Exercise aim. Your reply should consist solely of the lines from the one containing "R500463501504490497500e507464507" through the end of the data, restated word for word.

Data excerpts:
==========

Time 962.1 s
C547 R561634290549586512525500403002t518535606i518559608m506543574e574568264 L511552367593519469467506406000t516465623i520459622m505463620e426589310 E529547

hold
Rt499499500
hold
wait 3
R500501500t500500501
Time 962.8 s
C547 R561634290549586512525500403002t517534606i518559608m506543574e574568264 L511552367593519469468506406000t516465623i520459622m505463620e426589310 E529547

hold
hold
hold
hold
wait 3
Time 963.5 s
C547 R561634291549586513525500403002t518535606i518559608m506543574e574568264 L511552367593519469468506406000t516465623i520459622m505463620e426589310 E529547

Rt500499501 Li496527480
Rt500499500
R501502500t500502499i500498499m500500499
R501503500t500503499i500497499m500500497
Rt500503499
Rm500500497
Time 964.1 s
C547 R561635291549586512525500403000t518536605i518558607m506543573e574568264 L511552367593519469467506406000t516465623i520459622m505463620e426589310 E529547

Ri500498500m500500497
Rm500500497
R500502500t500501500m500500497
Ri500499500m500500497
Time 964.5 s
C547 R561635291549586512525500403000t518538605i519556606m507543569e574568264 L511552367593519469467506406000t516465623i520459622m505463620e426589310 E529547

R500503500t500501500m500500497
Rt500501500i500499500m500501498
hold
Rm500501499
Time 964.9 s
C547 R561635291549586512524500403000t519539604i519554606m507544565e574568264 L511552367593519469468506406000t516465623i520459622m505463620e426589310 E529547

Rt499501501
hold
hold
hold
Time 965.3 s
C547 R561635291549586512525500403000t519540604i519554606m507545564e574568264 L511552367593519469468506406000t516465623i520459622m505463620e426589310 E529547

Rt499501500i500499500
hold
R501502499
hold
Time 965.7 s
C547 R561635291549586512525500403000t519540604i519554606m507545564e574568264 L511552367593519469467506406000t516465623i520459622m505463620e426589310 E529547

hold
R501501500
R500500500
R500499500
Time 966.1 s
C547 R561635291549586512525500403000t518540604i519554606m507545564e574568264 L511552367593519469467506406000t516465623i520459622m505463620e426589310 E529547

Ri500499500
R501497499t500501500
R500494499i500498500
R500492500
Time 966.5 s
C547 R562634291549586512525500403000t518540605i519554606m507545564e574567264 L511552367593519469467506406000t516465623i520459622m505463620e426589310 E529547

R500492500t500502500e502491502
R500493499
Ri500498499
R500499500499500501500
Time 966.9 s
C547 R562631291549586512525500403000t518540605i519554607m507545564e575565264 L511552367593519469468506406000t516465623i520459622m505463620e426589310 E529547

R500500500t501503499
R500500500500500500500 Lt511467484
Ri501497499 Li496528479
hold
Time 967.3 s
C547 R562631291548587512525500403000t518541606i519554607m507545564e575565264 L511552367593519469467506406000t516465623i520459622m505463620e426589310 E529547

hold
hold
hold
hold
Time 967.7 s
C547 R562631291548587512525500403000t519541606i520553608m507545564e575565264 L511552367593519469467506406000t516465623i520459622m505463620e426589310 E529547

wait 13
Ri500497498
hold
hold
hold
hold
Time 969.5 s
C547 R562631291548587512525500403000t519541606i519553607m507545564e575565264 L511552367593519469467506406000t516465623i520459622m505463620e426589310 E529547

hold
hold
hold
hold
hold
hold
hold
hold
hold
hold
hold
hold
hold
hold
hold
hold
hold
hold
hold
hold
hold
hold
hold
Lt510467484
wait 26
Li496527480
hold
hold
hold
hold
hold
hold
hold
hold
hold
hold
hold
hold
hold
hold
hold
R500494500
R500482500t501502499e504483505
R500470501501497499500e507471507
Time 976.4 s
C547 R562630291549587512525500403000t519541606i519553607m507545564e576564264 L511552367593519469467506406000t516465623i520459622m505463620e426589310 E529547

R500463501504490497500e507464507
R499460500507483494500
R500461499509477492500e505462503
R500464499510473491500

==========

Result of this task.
R500463501504490497500e507464507
R499460500507483494500
R500461499509477492500e505462503
R500464499510473491500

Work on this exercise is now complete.